Rhubarb “Big Crumb” Coffeecake
Rhubarb is an alarmingly sour vegetable passed off as a fruit, but requiring a huge mound of sugar to effect the transformation. Crumb cake is a huge mound of sugar disguised as a cake, but demanding a bracing counterpoint to allay its cloying sweetness. In this cake, the two strike a perfect balance. The extra-large crumbs are made by pinching off marbles of brown sugar dough by hand. It takes a bit more time than pulsing the ingredients in a food processor, but the result is worth the extra effort.

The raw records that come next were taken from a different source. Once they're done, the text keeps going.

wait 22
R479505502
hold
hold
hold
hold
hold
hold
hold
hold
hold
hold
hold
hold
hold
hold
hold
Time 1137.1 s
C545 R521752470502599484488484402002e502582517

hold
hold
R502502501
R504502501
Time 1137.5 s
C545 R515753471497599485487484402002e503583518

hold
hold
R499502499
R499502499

Lemon Almond Cake With Lemon Glaze
Most lemon cakes rely on zest and juice for flavor. This one uses the whole fruit, pith and all, for an intense citrus flavor. There’s also almond flour in the batter, which gives the cake a dense richness. If you can get Meyer lemons, use them here. Most likely the hybrid of a lemon and a mandarin, Meyer lemons, with thin skins and plenty of juice, are a bit sweeter and less acidic than regular lemons.

Bread Pudding Frittata
At El Rey Coffee Bar and Luncheonette, you can get this rich, silky egg terrine all day long, but it’s particularly wonderful at breakfast or brunch. Although it does take time to put together, you can do all of it well ahead – up to 24 hours. And the last minute work is minimal (slice an avocado, chop up some fresh herbs). Don’t be tempted to skip the frequent stirring while the dish bakes. It may seem fussy, but in fact is the key to the luscious texture, which is somewhere between custard and bread pudding.

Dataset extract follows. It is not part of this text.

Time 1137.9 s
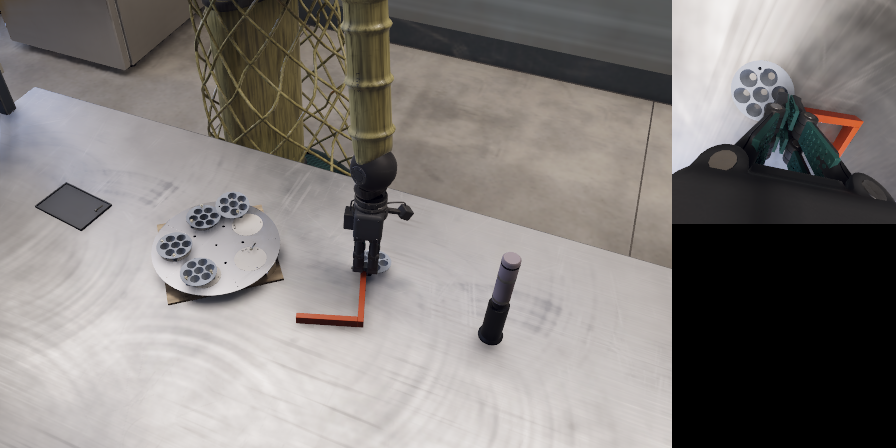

Grilled Pork Loin With Wine-Salt Rub

Grilled Pork Loin With Herbs, Cumin and Garlic
Pork loin is an excellent cut to grill for a crowd. The cut is larger and more marbled with fat than a lean tenderloin, which is entirely different and should not be used as a substitute in this recipe. The pork loin has a richer flavor and meatier texture. Butterflying a loin helps it cook quickly and relatively evenly over direct heat, which is the easiest way to go on the grill. If you’d rather cook this in the oven, you can broil the meat: Place the pork, opened and flat, on a rimmed baking sheet, and broil it on low for 7 to 12 minutes per side, until done to taste.